My taxi driver teaching me a Spanish tongue twister to test my rolling 'R' skills

This is Colombia.



Free Zumba classes in the center plaza where kids move with such rhythm you can only be born with.

This is Colombia.



late night rooftop beers with your new Argentinian hostel friends.

This is Colombia.



Free Admission to the Botero Museum.

This is Colombia.



Streets closed on Sunday to hold a community what-looked-to-be-like baseball game.

This is Colombia.


Freshly made passion fruit juice costing 3,000 pesos (1 US dollar )

This is Colombia.



Reggeton blasting from the top floor window as teens in the street sway their hips to the beat.

This is Colombia.


Colombia isn’t just a Netflix show…because there’s more to the violent history, there’s hope.
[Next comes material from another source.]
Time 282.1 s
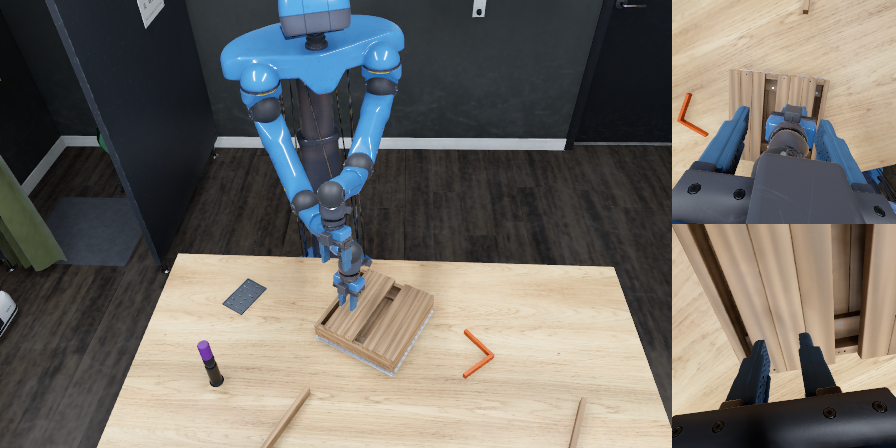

All I can say is this – though spending only a short time here in Colombia, I already want to come back, to prove the critics wrong on this “dangerous country.”

Now don’t get me wrong- as a solo traveler, it’s best you keep your guard on. Always.

Hence, I won’t lie to you, there’s still petty crime happening. I hear it first hand from other backpackers, in hopes I won’t be at the wrong place at the wrong time. Especially here in Bogota, I’m told to be extra careful.


They even have a saying “No dar Papaya” (Don’t give Papaya) which translates as avoid having anything “sweet” “rich” in sight. Smartphones, watches, jewelry, GoPro’s, flashy purses become bait for petty crime and you don’t want to become target.




But setting this all aside. I genuinely like it here. Unexpectedly Bogota, the capital- which so many people chose to overlook.



Now I’m not saying Colombia is for everyone – but if you’re curious, Go. You won’t be disappointed.